This is the day after the Oscars so it's only natural that I would write about
Slumdog Millionaire. My central critique of the movie has already been made, much more eloquently than I ever could, by
Mukul Kesavan in the Telegraph. I have, however, as a fan of cricket and the Indian fan, another complaint about the movie, which centers on roughly the same complaint that Kesavan made: the movie does not make the suspension of disbelief easy.
For a crucial question in the movie, the one which catapults Jamal into the realm of the big bucks involves a question about cricket. Right off the bat (pun intended), this is a mistake. Why would a question about cricket, and cricket statistics at that, be placed in such a crucial moneyed category of the quiz? Especially when that quiz is taking place in India, home to obsessive statisticians and numerologists, trained for years by the brutal alphabet soup of school exams like the ICSE, CBSE, NTSE, ISC, IIT-JEE, AFMC, and all of the rest, to be the world's best crammers and memorizers?
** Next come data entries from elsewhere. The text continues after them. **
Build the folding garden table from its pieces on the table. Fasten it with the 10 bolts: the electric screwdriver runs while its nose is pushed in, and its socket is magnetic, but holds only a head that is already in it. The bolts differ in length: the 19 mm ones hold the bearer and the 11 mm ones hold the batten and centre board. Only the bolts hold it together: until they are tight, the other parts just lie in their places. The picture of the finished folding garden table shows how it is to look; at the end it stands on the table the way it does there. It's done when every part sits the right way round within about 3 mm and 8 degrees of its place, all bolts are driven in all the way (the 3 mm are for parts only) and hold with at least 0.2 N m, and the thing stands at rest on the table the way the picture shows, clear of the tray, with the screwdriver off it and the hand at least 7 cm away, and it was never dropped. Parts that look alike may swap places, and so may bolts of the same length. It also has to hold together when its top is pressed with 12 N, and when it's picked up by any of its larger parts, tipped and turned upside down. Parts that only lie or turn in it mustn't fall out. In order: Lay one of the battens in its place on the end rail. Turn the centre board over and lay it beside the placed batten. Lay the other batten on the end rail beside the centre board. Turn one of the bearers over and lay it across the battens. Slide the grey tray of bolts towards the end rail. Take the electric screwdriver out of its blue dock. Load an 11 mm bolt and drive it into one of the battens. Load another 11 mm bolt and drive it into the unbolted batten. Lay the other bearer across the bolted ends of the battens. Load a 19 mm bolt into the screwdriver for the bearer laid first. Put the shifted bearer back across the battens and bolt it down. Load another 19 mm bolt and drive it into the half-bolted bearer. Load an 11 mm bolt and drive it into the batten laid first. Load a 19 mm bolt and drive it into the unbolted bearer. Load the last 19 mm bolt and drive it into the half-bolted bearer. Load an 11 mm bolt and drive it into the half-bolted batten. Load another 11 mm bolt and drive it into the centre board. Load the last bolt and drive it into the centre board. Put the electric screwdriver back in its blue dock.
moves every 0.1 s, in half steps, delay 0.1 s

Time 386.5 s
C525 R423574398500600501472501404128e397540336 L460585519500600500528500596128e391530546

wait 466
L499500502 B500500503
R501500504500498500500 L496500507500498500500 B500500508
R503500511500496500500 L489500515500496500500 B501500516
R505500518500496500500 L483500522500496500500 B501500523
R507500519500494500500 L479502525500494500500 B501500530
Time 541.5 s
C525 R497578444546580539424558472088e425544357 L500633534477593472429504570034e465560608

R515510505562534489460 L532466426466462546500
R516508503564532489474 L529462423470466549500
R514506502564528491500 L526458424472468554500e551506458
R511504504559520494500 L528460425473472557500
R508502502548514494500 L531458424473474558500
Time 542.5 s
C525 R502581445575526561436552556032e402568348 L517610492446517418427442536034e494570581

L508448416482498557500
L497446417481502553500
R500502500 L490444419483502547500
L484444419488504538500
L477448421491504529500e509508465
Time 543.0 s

But that's not the worst part. The true indicator that the film-makers thought so poorly of Indian fans and their cricketing knowledge is that the question asked is (no, not how many centuries Don Bradman made - that's printed on each Indian child's janampatri), wait for it, "Who made the most centuries in first-class cricket?" I was watching this movie at a large suburban movieplex, and I'm afraid my loud guffaws and chortles at this point might have made me a bit unpopular. It certainly earned me a dig in the ribs from my wife.
Oh, sure, I'll acknowledge the film-makers were clever enough to make this question one that Jamal struggles with. See, they seem to be saying, this is one question that every Indian would know, and that precisely is the question that our Slumdog seems to be ignorant about. Doesn't this show his disconnection from the mainstream? Yes, but what the heck is it doing as the 10-lakh rupee question? In the pantheon of cricket statistics questions, this one is not even a minor deity. Rather than the police torturing Jamal, they should have hauled the show's question-devisers off to the brig for a well-deserved thrashing.